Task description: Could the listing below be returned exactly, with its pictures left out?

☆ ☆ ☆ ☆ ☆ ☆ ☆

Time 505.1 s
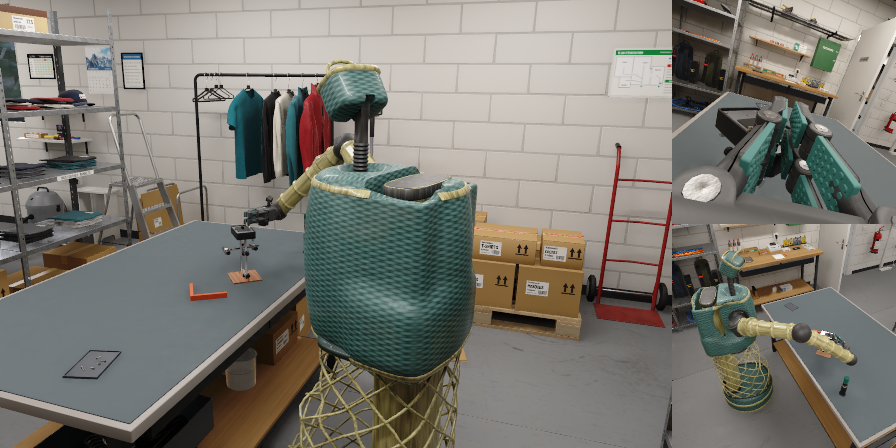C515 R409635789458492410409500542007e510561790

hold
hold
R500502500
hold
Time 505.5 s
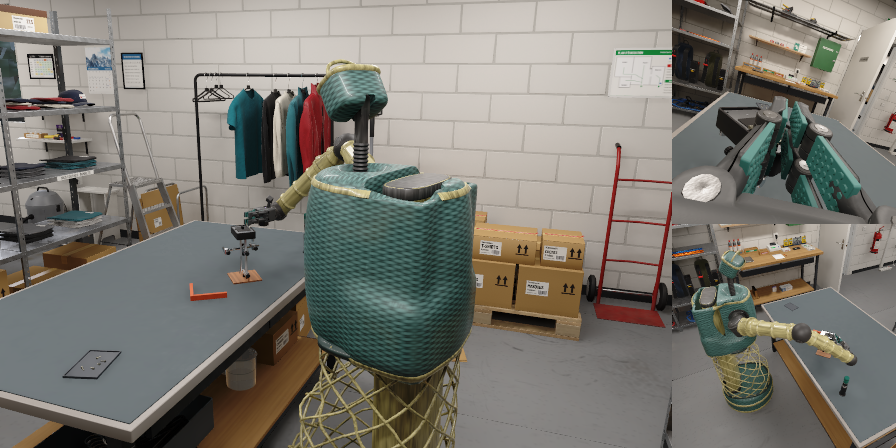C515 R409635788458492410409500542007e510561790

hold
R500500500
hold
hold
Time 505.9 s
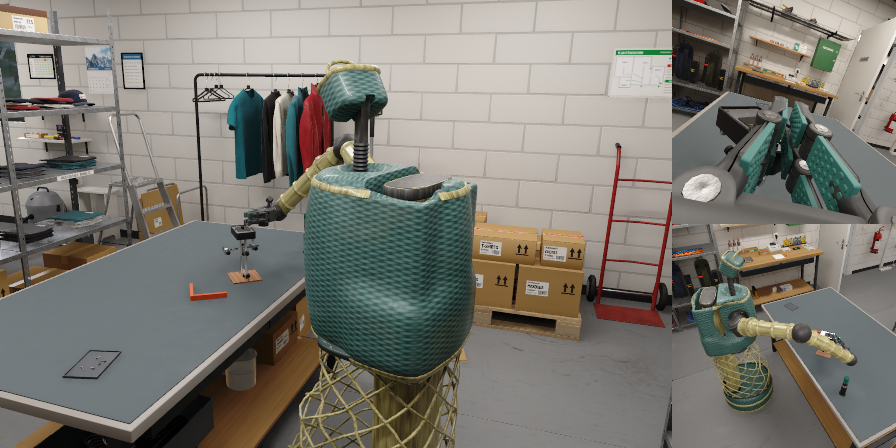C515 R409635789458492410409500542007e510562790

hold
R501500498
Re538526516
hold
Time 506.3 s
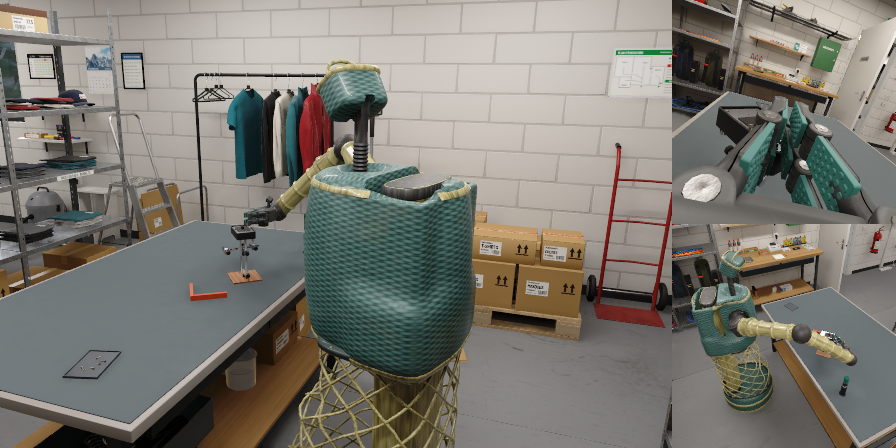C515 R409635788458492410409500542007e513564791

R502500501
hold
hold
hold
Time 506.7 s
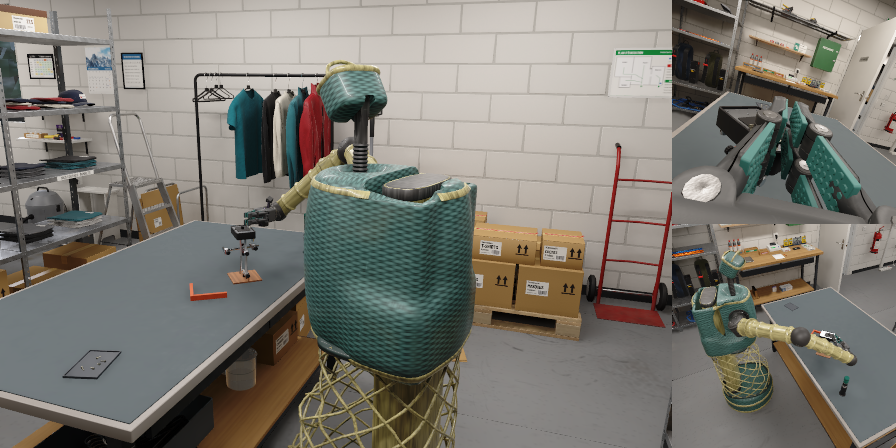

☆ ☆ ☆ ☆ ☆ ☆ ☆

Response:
Time 505.1 s
C515 R409635789458492410409500542007e510561790

hold
hold
R500502500
hold
Time 505.5 s
C515 R409635788458492410409500542007e510561790

hold
R500500500
hold
hold
Time 505.9 s
C515 R409635789458492410409500542007e510562790

hold
R501500498
Re538526516
hold
Time 506.3 s
C515 R409635788458492410409500542007e513564791

R502500501
hold
hold
hold
Time 506.7 s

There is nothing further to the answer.